There were 137 households, out of which 27.7% had children under the age of 18 living with them, 53.3% were married couples living together, 3.6% had a female householder with no husband present, and 38.7% were non-families. 35.8% of all households were made up of individuals, and 18.2% had someone living alone who was 65 years of age or older. The average household size was 2.26 and the average family size was 2.96.

In the town, the population was spread out, with 23.5% under the age of 18, 6.8% from 18 to 24, 23.5% from 25 to 44, 30.0% from 45 to 64, and 16.1% who were 65 years of age or older. The median age was 43 years. For every 100 females there were 105.3 males. For every 100 females age 18 and over, there were 111.6 males.

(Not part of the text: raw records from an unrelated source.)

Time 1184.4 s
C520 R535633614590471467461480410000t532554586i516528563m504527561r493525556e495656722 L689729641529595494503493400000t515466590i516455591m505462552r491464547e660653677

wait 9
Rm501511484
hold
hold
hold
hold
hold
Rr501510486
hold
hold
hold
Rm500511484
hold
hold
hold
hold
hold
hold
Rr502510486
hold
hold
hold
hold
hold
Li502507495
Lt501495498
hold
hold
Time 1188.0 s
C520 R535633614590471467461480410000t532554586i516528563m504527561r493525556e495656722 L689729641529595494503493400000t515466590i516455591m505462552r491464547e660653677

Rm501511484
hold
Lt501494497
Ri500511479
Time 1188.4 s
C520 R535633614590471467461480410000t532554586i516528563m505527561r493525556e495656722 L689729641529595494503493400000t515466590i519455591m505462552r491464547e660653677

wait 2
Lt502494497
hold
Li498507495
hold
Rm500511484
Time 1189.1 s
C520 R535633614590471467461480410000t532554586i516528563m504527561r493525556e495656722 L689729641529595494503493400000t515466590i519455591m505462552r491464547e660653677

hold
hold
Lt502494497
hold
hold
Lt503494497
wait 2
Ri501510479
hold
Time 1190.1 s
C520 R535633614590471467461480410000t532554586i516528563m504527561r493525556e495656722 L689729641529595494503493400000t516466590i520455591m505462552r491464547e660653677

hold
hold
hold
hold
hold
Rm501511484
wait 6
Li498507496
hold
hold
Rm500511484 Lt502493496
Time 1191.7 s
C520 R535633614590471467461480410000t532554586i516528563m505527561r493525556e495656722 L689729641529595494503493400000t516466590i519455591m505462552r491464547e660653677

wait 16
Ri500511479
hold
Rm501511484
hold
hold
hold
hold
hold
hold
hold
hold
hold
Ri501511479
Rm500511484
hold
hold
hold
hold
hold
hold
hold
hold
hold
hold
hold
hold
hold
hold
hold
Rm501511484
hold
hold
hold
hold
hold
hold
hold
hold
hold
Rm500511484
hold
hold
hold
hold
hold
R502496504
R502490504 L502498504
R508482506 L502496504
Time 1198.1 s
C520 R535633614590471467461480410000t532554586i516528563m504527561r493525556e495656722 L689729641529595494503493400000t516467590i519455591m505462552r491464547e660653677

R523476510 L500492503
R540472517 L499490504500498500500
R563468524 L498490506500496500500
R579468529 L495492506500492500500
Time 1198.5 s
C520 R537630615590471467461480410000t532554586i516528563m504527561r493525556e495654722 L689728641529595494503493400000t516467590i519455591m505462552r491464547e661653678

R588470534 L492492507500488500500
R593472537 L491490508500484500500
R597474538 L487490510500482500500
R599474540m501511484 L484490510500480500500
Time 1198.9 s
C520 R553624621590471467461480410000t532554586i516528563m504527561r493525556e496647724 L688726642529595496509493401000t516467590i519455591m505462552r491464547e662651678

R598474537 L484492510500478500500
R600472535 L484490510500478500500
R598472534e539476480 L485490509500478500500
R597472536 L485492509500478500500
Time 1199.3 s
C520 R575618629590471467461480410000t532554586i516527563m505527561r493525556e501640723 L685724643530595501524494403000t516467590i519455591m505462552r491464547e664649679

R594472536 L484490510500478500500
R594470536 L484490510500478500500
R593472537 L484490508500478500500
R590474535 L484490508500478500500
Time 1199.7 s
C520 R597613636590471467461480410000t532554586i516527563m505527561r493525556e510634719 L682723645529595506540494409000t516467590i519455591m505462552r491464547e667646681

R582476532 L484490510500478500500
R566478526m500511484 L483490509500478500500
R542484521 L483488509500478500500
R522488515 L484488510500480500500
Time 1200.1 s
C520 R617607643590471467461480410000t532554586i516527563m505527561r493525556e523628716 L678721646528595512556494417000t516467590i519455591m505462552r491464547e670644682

The median income for a household in the town was $28,194, and the median income for a family was $35,278. Males had a median income of $27,500 versus $20,556 for females. The per capita income for the town was $15,646. About 2.2% of families and 10.0% of the population were below the poverty line, including 11.5% of those under age 18 and 11.8% of those age 65 or over.

==Education==
Shields Valley Public Schools has two components: Shields Valley Elementary School District and Shields Valley High School District. The municipality is in both districts.

Shields Valley Public Schools educates students from kindergarten through 12th grade. The elementary school is in Wilsall. The Jr/Sr High School is located in Clyde Park. The Shields Valley High School team name is the Rebels.